IBM’s large-scale fault-tolerant quantum computer research and development capabilities have been recognized and advanced to the next stage of the US Department of Defense research program

On Friday, November 7th Eastern Time, IBM announced that it has been selected for Phase B of the Quantum Benchmarking Initiative (QBI) under the Defense Advanced Research Projects Agency (DARPA) of the US Department of Defense. This is a key validation for the company’s path in building large-scale fault-tolerant quantum computers.

QBI, also known as Quantum Benchmarking Initiative, was launched by DARPA in 2024 with the aim of evaluating through rigorous third-party validation whether industrial grade fault-tolerant quantum computers with computational value exceeding their cost can be built by 2033.
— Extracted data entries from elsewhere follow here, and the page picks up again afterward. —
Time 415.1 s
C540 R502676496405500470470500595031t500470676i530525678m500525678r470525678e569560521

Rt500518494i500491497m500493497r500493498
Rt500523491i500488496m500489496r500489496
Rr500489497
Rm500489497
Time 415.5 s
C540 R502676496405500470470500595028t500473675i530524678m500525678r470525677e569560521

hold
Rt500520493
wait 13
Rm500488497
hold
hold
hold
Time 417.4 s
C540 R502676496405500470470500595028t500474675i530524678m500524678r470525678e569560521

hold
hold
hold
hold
IBM was selected for Phase A of the program in April this year. DARPA revealed that as of November 6th, the agency has selected 11 companies, including IBM, to enter Phase B, which adopt various technological paths from superconducting qubits to neutral atoms.

Jay Gambetta, Director of Research at IBM, stated that IBM’s advancement to Phase B of the DARPA Quantum Benchmarking Program is a strong affirmation of IBM’s approach to providing large-scale fault-tolerant quantum computers. “

As part of the QBI program, IBM also announced on Friday a technology partnership with quantum computing startup SEEQC to research new methods for expanding quantum computer control systems.
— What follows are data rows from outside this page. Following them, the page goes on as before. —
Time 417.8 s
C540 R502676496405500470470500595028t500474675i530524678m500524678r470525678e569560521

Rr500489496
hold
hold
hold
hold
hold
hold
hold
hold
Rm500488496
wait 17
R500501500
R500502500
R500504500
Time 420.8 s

SEEQC stated that the new collaboration will explore how to integrate SEEQC’s Single Flux Quantum (SFQ) chip control layer technology with IBM’s cutting-edge quantum system architecture. SEEQC envisions utilizing its SFQ technology to shrink and integrate external classical control hardware racks by transferring some components onto a system on chip (SoC), enabling them to operate adjacent to quantum chips in an ultra cold dilution refrigeration unit.
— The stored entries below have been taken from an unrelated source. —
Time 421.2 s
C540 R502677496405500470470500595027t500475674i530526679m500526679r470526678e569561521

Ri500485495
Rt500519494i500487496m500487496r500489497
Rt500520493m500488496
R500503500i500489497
While SEEQC explores how SFQ control chips can improve quantum system performance and reduce unsystematic energy consumption, IBM will continue to advance its IBM quantum development roadmap, including its large-scale fault-tolerant quantum computer research and development work.

Jay Gambetta, the head of IBM’s quantum computing research, stated that IBM aims to launch a fault-tolerant quantum computer by 2029. Controlling and expanding such a large-scale quantum system is a challenging engineering problem, with many unresolved research issues. I am delighted to collaborate with SEEQC to jointly study these issues and accelerate the achievement of our 2029 goals.

Competition for Multi Technical Paths in the Three Stage Verification System

The Quantum Benchmark Testing Plan (QBI) consists of three progressive stages. The six-month Phase A requires participants to elaborate on the preliminary technical concepts of practical quantum computers with a reasonable short-term implementation path.

The current Phase B lasts for one year and requires participants to propose a comprehensive R&D plan, including identifying relevant risks, mitigation strategies, and prototypes needed to reduce risks.

The final Phase C will be tested by DARPA’s independent verification and evaluation team on the company’s computer hardware to determine whether its practical level quantum computer concept can be built as designed and run as expected.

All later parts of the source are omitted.